Bushnell P J, Pope C N, Padilla S
Neurotoxicology Division, United States Environmental Protection Agency, Research Triangle Park, North Carolina.
J Pharmacol Exp Ther. 1993 Aug;266(2):1007-17.
The preponderance of studies of tolerance to organophosphate (OP) cholinesterase (ChE) inhibitors indicates that functional recovery accompanies neurochemical compensations for the inhibited enzyme. Contrary to prediction, rats dosed with the OP diisopropylfluorophosphate (DFP) showed progressive and persistent impairment of cognitive and motor function over a 3-week period of daily exposure, despite neurochemical and pharmacological evidence of tolerance to its inhibition of ChE. To determine whether these functional effects of DFP resulted from inhibition of ChE and downregulation of muscarinic cholinergic receptors, rats were dosed with chlorpyrifos (CPF), an OP pesticide which inhibits blood and brain ChE of rats for weeks after a single injection. Long-Evans rats were trained to perform an appetitive test of memory and motor function and were then injected s.c. with 0, 60, 125 or 250 mg/kg of CPF in peanut oil and tested 5 days/week for 7 weeks. Unconditioned behavior was also rated for signs of cholinergic toxicity. CPF inhibited ChE activity in whole blood in a dose-related manner for more than 53 days. The degree and time course of ChE inhibition in blood and brain and the downregulation of muscarinic receptors in brain after 125 mg/kg of CPF closely paralleled the previously reported effects of 25 daily injections of 0.2 mg/kg of DFP. In addition, CPF-treated rats were subsensitive to oxotremorine-induced hypothermia for at least 32 days after CPF. However, functional deficits (in working memory and motor function) appeared within 2 days after injection of CPF and recovered within 3 weeks, long before ChE activity and receptor density returned to control levels. Thus, the effects of CPF were neither progressive nor as persistent as those seen during daily DFP injections. This difference suggests that the DFP-induced behavioral changes observed previously cannot be attributed entirely to its effects on ChE activity and changes in [3H]quinuclidinyl benzilate binding.

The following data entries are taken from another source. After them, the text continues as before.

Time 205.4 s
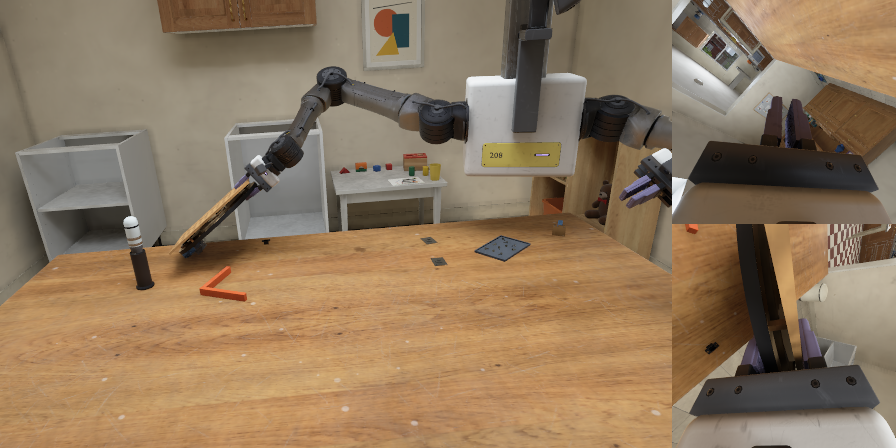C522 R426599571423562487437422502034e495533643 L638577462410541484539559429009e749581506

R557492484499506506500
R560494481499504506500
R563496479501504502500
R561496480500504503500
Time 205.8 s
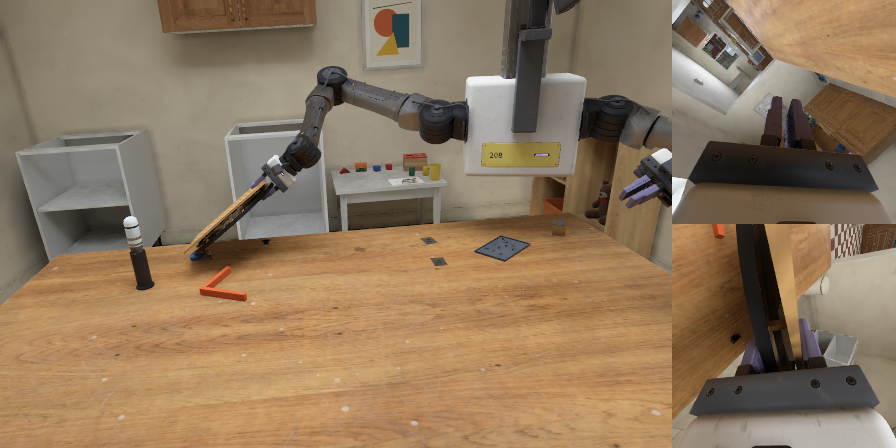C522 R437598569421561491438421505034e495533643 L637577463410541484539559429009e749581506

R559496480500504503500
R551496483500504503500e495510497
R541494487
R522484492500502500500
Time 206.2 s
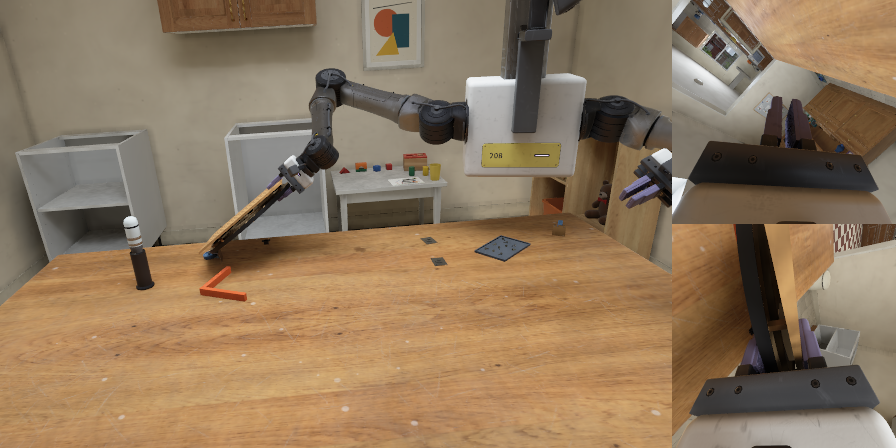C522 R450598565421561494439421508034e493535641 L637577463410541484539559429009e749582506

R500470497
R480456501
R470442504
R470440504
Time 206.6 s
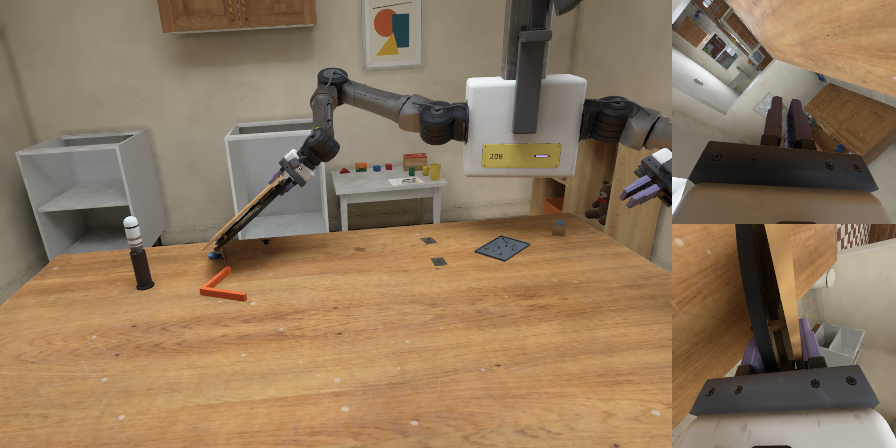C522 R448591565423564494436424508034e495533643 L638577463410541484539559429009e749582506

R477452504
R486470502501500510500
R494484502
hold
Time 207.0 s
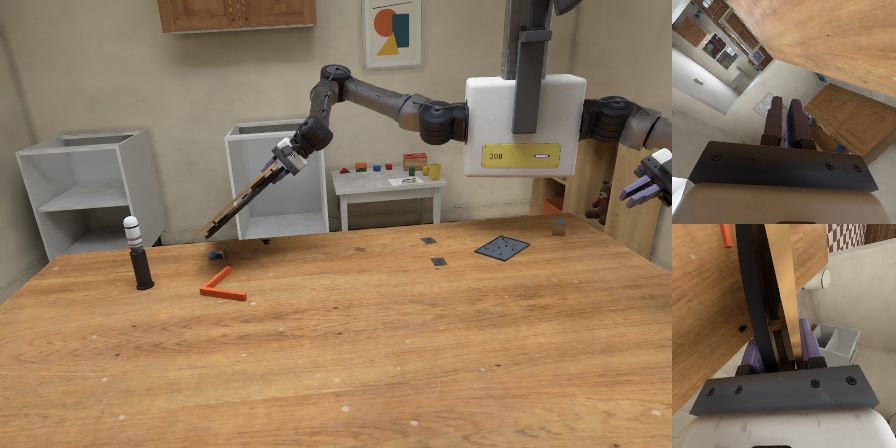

关于对有机磷酸酯(OP)胆碱酯酶(ChE)抑制剂耐受性的大多数研究表明,功能恢复伴随着对被抑制酶的神经化学补偿。与预测相反,每日暴露于OP二异丙基氟磷酸酯(DFP)的大鼠在3周的时间里,尽管有神经化学和药理学证据表明其对ChE抑制具有耐受性,但认知和运动功能仍出现渐进性和持续性损害。为了确定DFP的这些功能效应是否源于ChE抑制和毒蕈碱胆碱能受体的下调,给大鼠注射毒死蜱(CPF),这是一种OP农药,单次注射后数周内可抑制大鼠血液和脑中的ChE。将Long-Evans大鼠训练以进行记忆和运动功能的食欲测试,然后皮下注射0、60、125或250mg/kg的CPF于花生油中,并每周测试5天,共7周。还对非条件行为进行胆碱能毒性迹象的评分。CPF以剂量相关的方式抑制全血中的ChE活性超过53天。125mg/kg CPF给药后,血液和脑中ChE抑制的程度和时间进程以及脑中毒蕈碱受体的下调与先前报道的每日注射0.2mg/kg DFP 25次的效应密切平行。此外,CPF处理的大鼠在CPF后至少32天对氧化震颤素诱导的体温过低反应不敏感。然而,功能缺陷(工作记忆和运动功能方面)在注射CPF后2天内出现,并在3周内恢复,远早于ChE活性和受体密度恢复到对照水平。因此,CPF的效应既不是渐进性的,也不像每日注射DFP时那样持久。这种差异表明,先前观察到的DFP诱导的行为变化不能完全归因于其对ChE活性和[3H]喹核醇基苯甲酸酯结合变化的影响。